All year I have waited for things to happen, and now that they are happening, I have a soft hesitation in my heart. I sit by myself, paralysed, with the suitcase still unpacked, the piles of clothes surrounding it like an audience around a stage. I know I will get off this chair and do it eventually. But if it were truly up to me, I would stay in the same place forever despite my deep wish for continual change. I am glad that is not the case, though, that it is not entirely up to me, no.
We like to pretend we are in charge of what happens to us. But I would not blame the match for lighting a forest on fire. Many words for it, I believe: fate, god, the universe, or (dumb) luck. But then, people are no matches. They are free agents, free to choose from the limited choices placed before them, but choices nonetheless. Now, what the choices are, and what limits them is a series of questions, a train of thought which leads nowhere. But I know I am still free to choose where my life goes. It is not up to us if we can do everything in this life, but we can all do something.
In many ways, this life has been a blessing. Thoughts I had when I was a child, and dreams I had more than a decade ago, are now coming to fruition; many have already become part and parcel of the life I live.
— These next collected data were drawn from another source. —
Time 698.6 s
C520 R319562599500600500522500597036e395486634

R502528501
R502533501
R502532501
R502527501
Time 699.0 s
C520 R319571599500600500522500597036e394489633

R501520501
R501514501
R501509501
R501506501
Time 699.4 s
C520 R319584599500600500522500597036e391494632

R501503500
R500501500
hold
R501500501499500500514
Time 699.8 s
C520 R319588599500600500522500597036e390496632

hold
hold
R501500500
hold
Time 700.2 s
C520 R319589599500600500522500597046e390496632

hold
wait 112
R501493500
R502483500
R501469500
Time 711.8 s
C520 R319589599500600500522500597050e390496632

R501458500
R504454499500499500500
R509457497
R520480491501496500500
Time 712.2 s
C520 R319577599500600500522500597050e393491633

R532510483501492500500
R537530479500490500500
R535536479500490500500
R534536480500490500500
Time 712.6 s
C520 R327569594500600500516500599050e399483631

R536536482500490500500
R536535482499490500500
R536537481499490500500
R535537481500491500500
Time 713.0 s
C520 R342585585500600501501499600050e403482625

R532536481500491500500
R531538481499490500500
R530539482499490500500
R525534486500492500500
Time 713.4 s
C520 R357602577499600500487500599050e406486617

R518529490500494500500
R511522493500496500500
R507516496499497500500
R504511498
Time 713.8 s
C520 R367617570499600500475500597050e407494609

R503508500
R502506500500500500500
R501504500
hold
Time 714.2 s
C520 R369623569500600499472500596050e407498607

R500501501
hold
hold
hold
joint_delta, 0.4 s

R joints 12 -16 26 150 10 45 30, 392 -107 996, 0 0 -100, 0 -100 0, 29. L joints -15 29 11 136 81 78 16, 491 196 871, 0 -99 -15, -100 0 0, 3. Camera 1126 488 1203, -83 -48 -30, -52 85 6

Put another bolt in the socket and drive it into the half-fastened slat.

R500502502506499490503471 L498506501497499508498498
What else can you ask for? In about five days, I will be in a city I have wished to see for more years than I can remember.
Bah, all this hullabaloo to inspire myself to get up and pack a suitcase. The hyperbole of the writerly life is not washed over me. We make things larger than they are and pretend to know a thing or two while we go about our lives like a bunch of Bumbling Smees, barely managing to be a people. So many in history we consider great could have just been regular Joes simply blowing things out of proportion, waiting for a paycheck or procrastinating. Genius could very well be a mere slide on the microscope of time.
Perhaps, it is about disconnecting. Surely, they had to be cut from a different cloth; we tell ourselves to save ourselves from the burden of knowing that we, too, could achieve unimaginable things.